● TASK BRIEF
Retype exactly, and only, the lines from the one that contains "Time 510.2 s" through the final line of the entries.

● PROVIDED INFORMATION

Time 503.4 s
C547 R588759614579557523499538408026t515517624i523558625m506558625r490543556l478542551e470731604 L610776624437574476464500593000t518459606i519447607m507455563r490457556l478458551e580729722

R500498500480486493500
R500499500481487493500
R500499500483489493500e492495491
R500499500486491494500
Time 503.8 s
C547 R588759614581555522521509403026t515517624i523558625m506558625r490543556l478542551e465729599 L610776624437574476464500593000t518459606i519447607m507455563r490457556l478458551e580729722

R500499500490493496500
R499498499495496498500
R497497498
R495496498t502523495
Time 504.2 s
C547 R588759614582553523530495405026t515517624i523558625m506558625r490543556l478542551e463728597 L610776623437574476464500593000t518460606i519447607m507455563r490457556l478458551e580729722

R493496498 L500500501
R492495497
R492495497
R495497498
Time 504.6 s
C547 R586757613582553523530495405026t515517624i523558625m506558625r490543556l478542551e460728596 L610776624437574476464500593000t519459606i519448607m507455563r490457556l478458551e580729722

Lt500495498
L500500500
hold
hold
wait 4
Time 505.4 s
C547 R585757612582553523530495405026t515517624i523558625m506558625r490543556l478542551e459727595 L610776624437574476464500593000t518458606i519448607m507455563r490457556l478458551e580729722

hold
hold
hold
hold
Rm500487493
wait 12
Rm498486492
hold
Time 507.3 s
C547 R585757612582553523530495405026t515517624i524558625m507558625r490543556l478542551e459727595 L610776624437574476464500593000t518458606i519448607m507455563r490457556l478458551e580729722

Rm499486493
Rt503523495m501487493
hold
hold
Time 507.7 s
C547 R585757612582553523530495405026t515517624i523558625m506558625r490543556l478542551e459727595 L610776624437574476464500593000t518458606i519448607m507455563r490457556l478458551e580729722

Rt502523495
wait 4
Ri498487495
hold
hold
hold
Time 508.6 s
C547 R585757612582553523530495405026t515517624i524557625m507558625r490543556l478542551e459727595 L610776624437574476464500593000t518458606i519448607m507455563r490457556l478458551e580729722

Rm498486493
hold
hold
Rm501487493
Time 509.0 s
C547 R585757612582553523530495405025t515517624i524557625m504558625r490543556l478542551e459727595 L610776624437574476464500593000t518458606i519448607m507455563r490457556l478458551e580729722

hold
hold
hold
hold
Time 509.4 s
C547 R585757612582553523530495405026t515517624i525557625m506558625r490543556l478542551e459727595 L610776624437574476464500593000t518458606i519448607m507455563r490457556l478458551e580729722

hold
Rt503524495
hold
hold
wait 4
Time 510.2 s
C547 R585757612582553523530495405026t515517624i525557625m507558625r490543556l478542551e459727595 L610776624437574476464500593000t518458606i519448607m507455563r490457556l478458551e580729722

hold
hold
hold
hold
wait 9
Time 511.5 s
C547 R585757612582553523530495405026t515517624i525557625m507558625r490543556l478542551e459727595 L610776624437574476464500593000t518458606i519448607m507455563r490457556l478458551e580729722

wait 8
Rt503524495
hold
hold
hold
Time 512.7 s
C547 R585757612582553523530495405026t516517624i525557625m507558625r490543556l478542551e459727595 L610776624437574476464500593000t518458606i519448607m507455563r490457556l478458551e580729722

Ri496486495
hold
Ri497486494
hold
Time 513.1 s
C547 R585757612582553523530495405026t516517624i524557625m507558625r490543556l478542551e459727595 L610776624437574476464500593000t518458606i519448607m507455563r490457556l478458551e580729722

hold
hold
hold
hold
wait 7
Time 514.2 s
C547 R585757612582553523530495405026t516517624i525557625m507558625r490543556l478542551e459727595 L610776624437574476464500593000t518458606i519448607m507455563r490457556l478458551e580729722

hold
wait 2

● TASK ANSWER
Time 510.2 s
C547 R585757612582553523530495405026t515517624i525557625m507558625r490543556l478542551e459727595 L610776624437574476464500593000t518458606i519448607m507455563r490457556l478458551e580729722

hold
hold
hold
hold
wait 9
Time 511.5 s
C547 R585757612582553523530495405026t515517624i525557625m507558625r490543556l478542551e459727595 L610776624437574476464500593000t518458606i519448607m507455563r490457556l478458551e580729722

wait 8
Rt503524495
hold
hold
hold
Time 512.7 s
C547 R585757612582553523530495405026t516517624i525557625m507558625r490543556l478542551e459727595 L610776624437574476464500593000t518458606i519448607m507455563r490457556l478458551e580729722

Ri496486495
hold
Ri497486494
hold
Time 513.1 s
C547 R585757612582553523530495405026t516517624i524557625m507558625r490543556l478542551e459727595 L610776624437574476464500593000t518458606i519448607m507455563r490457556l478458551e580729722

hold
hold
hold
hold
wait 7
Time 514.2 s
C547 R585757612582553523530495405026t516517624i525557625m507558625r490543556l478542551e459727595 L610776624437574476464500593000t518458606i519448607m507455563r490457556l478458551e580729722

hold
wait 2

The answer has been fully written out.